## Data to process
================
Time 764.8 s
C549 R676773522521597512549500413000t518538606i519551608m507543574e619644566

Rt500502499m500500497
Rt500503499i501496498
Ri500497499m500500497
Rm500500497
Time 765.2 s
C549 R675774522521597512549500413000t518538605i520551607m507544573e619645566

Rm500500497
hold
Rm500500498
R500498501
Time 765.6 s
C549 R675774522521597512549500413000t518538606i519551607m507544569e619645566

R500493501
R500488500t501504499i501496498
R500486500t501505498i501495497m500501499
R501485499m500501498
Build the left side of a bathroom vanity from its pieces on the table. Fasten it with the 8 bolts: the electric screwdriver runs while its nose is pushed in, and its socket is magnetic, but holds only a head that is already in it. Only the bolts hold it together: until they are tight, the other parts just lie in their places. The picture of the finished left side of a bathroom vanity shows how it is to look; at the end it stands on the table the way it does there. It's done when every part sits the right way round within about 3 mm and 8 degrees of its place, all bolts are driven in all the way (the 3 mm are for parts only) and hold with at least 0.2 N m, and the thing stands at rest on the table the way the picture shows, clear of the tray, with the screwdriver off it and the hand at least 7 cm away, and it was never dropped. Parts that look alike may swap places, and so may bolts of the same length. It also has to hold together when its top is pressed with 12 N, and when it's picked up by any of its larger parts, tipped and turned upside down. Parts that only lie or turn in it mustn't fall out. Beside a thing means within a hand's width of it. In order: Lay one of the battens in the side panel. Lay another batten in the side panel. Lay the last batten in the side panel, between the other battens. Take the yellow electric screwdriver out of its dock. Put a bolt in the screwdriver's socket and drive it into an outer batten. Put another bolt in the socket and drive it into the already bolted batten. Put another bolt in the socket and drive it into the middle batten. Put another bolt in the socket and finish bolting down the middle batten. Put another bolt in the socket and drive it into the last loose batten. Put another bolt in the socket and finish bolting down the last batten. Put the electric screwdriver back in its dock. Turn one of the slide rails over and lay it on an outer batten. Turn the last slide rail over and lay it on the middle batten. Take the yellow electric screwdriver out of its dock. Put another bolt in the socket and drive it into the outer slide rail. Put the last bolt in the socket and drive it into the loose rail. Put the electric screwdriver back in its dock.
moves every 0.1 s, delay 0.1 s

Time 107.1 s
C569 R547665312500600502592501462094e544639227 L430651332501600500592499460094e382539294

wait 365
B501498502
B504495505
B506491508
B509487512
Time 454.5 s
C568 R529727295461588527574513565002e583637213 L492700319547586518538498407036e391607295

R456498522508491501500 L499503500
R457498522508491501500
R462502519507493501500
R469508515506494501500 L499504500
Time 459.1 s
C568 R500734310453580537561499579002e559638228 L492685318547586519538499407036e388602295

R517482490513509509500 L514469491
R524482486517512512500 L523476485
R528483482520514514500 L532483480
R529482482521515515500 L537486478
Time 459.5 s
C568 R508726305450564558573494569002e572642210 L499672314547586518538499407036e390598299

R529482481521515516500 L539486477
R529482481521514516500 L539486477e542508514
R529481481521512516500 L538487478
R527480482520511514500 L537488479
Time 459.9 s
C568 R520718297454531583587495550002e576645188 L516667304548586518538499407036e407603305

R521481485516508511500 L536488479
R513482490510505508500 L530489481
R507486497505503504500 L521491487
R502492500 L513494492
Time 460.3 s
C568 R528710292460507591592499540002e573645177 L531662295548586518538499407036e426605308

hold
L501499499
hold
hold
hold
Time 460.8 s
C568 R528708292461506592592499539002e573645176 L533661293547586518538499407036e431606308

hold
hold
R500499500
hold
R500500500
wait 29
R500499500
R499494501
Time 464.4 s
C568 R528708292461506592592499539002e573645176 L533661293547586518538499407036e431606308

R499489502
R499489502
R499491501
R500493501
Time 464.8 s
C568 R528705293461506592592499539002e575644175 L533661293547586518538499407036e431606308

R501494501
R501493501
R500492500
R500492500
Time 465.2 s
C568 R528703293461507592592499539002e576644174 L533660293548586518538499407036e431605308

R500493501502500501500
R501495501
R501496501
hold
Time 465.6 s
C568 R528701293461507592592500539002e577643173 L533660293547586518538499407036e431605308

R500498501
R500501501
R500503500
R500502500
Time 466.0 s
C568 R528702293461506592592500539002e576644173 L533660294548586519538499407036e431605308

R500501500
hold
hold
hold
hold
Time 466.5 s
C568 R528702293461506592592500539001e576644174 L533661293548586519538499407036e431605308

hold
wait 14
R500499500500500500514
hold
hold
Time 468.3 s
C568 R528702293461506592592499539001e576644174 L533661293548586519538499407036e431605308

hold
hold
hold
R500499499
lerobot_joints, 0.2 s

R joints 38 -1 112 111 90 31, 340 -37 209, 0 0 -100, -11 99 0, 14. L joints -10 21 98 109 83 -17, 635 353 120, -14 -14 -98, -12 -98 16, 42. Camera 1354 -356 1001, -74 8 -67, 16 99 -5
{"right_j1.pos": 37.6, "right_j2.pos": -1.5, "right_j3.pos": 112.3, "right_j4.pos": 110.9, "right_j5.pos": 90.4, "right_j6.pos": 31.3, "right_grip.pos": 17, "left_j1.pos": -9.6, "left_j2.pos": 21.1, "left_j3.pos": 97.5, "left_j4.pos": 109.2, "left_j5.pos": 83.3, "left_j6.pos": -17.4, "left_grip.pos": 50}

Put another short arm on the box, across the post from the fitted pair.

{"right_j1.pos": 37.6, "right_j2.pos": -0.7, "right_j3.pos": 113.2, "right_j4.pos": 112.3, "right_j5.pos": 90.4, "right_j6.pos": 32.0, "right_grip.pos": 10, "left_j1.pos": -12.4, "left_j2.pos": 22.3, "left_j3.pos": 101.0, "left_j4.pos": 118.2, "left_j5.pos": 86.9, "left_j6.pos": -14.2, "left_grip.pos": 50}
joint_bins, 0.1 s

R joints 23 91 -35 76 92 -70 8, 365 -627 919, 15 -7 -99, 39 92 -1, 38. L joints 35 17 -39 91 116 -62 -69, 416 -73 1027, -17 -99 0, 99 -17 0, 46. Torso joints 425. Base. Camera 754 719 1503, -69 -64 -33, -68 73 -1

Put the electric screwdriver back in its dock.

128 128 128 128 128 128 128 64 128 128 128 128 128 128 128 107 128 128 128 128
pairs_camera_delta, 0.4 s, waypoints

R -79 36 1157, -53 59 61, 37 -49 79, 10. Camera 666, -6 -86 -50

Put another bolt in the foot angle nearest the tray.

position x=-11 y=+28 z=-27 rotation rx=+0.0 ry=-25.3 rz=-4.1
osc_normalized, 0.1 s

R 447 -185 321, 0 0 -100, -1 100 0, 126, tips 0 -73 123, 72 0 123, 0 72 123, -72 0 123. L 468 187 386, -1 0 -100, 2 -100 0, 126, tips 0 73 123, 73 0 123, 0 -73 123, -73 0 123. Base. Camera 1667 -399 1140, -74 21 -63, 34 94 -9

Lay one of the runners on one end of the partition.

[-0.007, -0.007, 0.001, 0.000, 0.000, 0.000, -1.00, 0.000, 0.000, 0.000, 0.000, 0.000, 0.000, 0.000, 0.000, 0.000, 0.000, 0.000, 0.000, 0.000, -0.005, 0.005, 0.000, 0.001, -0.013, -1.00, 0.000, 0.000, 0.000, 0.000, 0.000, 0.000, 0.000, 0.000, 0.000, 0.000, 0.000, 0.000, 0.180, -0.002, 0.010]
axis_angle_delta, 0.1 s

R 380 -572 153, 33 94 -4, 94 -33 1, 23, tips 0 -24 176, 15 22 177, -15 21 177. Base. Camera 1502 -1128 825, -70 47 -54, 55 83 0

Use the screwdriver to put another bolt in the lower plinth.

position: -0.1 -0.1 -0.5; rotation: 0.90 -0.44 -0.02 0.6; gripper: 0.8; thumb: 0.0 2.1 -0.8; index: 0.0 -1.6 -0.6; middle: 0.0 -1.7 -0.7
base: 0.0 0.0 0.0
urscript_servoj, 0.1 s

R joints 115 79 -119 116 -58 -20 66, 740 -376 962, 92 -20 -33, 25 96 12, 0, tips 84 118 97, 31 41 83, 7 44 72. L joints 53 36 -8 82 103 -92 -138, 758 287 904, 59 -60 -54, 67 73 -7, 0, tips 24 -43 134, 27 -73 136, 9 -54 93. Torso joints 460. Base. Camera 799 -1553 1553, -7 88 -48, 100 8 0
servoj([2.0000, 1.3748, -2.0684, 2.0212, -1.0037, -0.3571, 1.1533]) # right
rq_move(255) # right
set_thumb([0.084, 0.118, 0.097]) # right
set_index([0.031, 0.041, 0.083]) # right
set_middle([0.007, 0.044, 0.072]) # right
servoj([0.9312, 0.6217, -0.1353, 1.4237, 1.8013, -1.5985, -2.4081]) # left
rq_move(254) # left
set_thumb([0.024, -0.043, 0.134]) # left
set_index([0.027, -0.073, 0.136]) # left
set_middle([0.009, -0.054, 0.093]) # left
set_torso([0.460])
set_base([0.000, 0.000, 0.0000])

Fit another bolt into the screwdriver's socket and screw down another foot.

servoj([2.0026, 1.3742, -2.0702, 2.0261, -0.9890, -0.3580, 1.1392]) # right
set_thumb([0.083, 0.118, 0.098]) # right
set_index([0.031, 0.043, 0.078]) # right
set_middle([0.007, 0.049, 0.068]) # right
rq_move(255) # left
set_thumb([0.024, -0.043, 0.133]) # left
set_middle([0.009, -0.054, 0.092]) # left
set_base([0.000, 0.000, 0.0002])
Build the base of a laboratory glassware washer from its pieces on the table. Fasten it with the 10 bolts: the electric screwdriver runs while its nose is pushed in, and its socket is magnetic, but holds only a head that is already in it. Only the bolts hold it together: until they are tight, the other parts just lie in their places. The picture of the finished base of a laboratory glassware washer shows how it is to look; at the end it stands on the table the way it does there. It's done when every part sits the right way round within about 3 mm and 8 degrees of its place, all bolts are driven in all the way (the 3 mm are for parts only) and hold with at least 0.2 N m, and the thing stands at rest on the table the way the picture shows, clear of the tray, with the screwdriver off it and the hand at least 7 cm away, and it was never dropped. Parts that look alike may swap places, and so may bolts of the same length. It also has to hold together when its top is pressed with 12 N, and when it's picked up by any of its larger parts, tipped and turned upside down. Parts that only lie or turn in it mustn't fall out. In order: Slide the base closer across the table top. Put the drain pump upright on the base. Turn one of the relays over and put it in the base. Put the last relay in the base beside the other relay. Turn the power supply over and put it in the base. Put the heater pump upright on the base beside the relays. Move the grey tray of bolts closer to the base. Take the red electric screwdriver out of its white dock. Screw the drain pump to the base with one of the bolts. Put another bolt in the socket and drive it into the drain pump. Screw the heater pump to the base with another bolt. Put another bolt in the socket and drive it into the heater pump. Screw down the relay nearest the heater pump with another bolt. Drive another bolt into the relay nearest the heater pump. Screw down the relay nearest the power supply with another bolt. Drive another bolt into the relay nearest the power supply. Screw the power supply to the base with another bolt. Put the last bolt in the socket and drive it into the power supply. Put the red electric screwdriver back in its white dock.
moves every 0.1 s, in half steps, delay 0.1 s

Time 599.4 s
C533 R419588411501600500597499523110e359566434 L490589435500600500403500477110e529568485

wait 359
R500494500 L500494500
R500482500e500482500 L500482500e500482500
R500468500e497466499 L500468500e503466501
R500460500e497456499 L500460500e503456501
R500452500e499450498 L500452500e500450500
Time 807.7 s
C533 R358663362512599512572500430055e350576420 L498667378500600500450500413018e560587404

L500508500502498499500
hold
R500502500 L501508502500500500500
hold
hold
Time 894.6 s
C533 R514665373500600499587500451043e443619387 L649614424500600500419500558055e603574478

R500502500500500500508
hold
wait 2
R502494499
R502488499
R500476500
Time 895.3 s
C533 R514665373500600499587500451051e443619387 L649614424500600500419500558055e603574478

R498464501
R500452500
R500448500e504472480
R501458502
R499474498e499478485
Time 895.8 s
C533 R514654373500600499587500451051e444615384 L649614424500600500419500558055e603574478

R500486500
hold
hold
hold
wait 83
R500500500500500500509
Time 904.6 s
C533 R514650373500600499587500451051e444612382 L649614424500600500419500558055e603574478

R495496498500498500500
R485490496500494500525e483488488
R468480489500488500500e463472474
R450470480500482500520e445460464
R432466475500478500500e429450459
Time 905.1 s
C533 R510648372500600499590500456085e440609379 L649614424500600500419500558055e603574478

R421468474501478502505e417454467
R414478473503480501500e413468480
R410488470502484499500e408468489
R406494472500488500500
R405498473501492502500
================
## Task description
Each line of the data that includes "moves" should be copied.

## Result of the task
moves every 0.1 s, delay 0.1 s
moves every 0.1 s, in half steps, delay 0.1 s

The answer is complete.